Nestle USA v. Doe I and the Future of Corporate Accountability
An estimated 168 million children between the ages of 5-17 are presently engaged in some form of child labor or enslaved labor globally, with millions subjected to bonded labor, child soldiering, or sexual exploitation. [1] Though this atrocity occurs within many spheres, the chocolate industry is an infamous perpetuator. Between 2013 and 2017, over 1,000 children working in cocoa agriculture in areas of medium and high cocoa production were victims of forced labor at the hands of someone outside their family. [2] And this number fails to account for the hundreds of children forced to labor by their parents and other relatives. Working on plantations that annually supply 60% of all cocoa to transnational companies such as Nestle and Cargill, children in Ghana and Cote d’Ivoire are overworked, brutally treated, and deprived of their education. [3]

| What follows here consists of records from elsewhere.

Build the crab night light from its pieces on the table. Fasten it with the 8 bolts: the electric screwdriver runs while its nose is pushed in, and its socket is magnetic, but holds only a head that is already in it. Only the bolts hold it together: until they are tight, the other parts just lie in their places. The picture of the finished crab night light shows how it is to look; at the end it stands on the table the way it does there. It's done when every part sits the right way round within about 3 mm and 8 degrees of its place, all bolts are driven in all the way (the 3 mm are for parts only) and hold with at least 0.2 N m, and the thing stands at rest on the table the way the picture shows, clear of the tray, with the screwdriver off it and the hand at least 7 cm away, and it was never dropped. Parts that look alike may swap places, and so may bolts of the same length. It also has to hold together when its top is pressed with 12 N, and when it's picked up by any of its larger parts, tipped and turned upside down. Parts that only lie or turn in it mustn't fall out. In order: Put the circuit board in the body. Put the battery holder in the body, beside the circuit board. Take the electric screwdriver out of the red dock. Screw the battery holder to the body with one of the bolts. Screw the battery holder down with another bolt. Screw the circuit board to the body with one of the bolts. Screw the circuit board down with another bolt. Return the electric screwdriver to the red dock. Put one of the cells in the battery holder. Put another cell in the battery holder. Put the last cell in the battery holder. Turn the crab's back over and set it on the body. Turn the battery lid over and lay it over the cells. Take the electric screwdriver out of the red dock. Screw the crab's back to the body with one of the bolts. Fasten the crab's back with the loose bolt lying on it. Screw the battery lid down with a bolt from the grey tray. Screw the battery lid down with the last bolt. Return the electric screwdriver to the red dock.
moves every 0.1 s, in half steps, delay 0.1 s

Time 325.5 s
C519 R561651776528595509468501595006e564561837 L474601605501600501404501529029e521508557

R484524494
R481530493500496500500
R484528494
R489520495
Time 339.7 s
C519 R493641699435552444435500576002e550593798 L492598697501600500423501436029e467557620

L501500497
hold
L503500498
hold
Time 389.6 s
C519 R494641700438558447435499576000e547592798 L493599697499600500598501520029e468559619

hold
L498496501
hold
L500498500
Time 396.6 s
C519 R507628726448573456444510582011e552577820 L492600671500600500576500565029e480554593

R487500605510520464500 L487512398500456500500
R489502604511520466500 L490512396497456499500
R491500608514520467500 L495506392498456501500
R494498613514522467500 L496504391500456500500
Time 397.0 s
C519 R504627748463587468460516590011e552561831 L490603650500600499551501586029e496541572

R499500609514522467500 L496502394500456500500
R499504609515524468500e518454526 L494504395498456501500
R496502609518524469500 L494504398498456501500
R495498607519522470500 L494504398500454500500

In 2001, the Harkin-Engel Protocol sought to incrementally reduce these human rights violations by way of a collaboration with major stakeholders in the cocoa industry. Eight major chocolate companies – including Hershey Food Corporation and Nestle Chocolate and ConfectionsUSA– pledged to assume primary responsibility for eradicating the worst forms of child labor from cocoa production and to remove the use of child labor from their supply chains by 2005. [4] The Protocol followed in the footsteps of the 1999 International Labor Organization’s (“ILO”) Convention C182, a largely ineffective measure which ordered member nations like the United States to remove children from laborious situations, assist with rehabilitation, and provide free basic education. [5] Yet nearly 20 years after the Protocol’s signing, the task of eradicating the use of child labor from the chocolate industry remains far from finished. Multiple factors have contributed to the shortcomings of the global movement against child labor, such as a failure to report cases and the lack of clear geographical constraints to each country’s responsibility. But the primary factor, inaction amongst ILO member nations, can be primarily attributed to the fact that there is no clear way to hold a country accountable to international law. Additionally, legal loopholes set by company policies continue to absolve U.S. corporations from responsibility for child labor that may have occurred overseas. However, Supreme Court case Nestle USA v. Doe I (consolidated with Cargill v. Doe I), set to be heard in December of 2020 [at the time of writing], has the potential to change this.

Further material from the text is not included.